Erratum to: Const Polit Econ DOI 10.1007/s10602-016-9224-8

In the original publication of the article, there is an error in Sect. 2.1. The model in the paper includes a probability of successfully avoiding interdiction when supplying illicit goods. In one paragraph, the article mistakenly refers to the probability of failing to avoid interdiction and includes the incorrect sign when comparing the quality of institutions between the two countries in the model, North and South. The reference should be to the probability of successfully avoiding interdiction. The following text corrects the mistake:

When considering the supply side of the model, I impose the restriction that illicit goods are produced using a Leontief technology, \( q_{z} = \hbox{min} (q(1), \ldots ,q(z)) \), where \( z \) represents the number of stages required to get the illicit good to market. Labor, \( L \), is the only factor of production hired in the intermediate good sectors. For each intermediate step, there is an independent probability of success of avoiding detection, where the overall probability of successful subversion is expressed as \( \rho (z) \). This means the output of a particular illicit commodity is \( \hbox{min} (l(1), \ldots ,l(z)) \) with probability \( \rho (z) \) and zero with probability \( 1 - \rho (z) \). As the complexity of production is rooted in the number of intermediate steps required in trade, a higher \( z \) means a greater number of opportunities for something to go wrong (i.e., \( d\rho /dz < 0 \)).

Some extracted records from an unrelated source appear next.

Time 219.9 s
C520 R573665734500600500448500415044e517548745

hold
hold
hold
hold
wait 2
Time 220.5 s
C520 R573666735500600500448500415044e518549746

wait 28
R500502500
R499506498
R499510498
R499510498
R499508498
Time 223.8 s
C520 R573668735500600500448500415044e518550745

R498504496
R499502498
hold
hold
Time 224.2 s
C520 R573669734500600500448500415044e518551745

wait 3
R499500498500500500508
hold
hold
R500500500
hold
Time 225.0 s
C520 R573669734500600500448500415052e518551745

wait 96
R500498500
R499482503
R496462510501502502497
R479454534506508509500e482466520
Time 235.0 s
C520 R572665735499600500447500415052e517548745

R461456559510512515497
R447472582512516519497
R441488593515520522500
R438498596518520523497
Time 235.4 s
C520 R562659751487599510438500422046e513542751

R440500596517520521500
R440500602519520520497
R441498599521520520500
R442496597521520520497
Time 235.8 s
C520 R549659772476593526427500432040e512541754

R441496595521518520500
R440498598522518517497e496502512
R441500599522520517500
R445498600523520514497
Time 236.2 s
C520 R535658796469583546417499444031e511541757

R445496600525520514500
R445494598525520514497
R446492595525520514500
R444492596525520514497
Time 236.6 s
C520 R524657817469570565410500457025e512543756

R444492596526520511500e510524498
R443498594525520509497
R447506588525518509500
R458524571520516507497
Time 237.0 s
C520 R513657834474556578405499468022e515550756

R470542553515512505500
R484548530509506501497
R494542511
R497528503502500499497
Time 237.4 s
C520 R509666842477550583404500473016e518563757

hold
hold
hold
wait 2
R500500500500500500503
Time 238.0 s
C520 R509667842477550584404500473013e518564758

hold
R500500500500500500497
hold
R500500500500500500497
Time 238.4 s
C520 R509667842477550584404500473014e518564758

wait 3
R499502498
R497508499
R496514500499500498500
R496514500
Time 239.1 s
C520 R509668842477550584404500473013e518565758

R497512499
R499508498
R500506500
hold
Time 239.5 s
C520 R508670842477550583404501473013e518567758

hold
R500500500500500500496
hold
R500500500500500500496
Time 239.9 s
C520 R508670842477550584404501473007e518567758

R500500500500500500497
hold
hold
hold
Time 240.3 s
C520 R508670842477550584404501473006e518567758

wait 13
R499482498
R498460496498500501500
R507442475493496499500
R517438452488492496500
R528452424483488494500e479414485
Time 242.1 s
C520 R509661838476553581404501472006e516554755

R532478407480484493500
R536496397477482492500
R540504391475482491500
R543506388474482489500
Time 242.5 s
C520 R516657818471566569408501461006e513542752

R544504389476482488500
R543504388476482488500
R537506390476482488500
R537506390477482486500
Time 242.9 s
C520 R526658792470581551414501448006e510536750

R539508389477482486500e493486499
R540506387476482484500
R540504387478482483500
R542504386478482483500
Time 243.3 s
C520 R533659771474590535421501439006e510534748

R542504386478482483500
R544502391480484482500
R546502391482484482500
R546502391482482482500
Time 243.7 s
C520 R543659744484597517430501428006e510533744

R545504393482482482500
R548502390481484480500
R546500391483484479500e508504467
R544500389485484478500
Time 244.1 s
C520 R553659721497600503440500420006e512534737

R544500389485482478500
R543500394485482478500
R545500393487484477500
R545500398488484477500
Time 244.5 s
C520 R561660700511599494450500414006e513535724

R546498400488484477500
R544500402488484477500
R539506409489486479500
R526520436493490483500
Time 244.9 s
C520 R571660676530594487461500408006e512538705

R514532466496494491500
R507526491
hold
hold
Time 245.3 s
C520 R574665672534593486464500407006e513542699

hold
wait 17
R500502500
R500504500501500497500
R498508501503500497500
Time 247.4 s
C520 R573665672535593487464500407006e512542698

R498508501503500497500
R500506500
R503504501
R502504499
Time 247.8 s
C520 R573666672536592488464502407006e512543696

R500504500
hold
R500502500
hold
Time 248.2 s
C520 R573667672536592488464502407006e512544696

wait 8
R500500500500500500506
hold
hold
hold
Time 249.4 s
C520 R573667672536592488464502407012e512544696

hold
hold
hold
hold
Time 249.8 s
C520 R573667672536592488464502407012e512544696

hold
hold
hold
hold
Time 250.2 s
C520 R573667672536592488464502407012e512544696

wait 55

Suppose North and South differ in their institutional quality (enforcement of the rule of law). This is indicated by \( \rho_{N} (z) < \rho_{S} (z) \) for any \( z \), meaning North is relatively better at enforcing prohibition.

Based on the production technology, there are \( z \) intermediate steps in production and a probability of successful subversion equal to \( \rho (z) \), implying that the expected output per worker is given by \( \frac{\rho (z)}{z} \) in that industry. This implies that \( a^{N} (z) = \frac{z}{{\rho_{N} (z)}} \) and \( a^{S} (z) = \frac{z}{{\rho_{S} (z)}} \), which indicate that a higher institutional quality implies a greater unit labor requirement in illicit markets. This provides the result that comparative advantage will be divided along the continuum of goods according to unit labor costs, as indicated in the original article.

Finally, in Sect. 2.3, the possibility of corruption would allow South to expand its production of illicit goods through the increase of \( \rho_{S} (z) \) rather than decreasing it.